The world is ever changing due to the advancement in the realm of science and technology, and these days it seems hard to escape the presence of technology in our daily lives. Since Smartphones became popular, many messaging services have been launched. WhatsApp, which has more than 1.3 billion users in over180 countries today, is a free messaging service owned by Facebook Inc., and has become more popular than others. WhatsApp works with internet connectivity and helps its users to stay InTouch with friends and relatives on their contact list. Apart from making its users get, and stay connected with each other, it also helps them to create groups, send images, videos, documents, and audios. As more and more people use WhatsApp as a means of communication, the importance of securing its users’ business or private communications has become more imperative [2].

Users of the app expect a reasonable amount of privacy for all their communications. But Governments demanded for a “backdoor” into apps like WhatsApp, to use in accessing messages and emphasized that they will only use the “backdoor” if there is a credible threat to national security. Users of this apps argued against it claiming that it was infringement of their privacy.
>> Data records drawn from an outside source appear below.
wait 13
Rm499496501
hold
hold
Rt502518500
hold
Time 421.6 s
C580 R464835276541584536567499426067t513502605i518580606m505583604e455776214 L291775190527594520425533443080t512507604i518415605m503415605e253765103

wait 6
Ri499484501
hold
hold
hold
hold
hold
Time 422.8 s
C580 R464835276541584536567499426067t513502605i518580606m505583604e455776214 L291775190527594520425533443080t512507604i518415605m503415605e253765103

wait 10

To meet this expectation End-to-End Encryption (E2EE) technology was introduced. This allows for data between communicating parties to be secure, free from eavesdropping, and hard to crack. This technology offers peace of mind to end users because their data are safe in transit, and third parties thus, messages can only be decrypted by the recipient. Cryptography provides number of security goals to ensure of privacy of data, on-alteration of data and so on. The idea of encryption and encryption algorithm by which we can encode our data in secret code and not to be able readable by hackers or unauthorized person even it is hacked. The main reason for not using encryption in email communications is that current email encryption solutions and hard key management. Different encryption techniques for promoting the information security.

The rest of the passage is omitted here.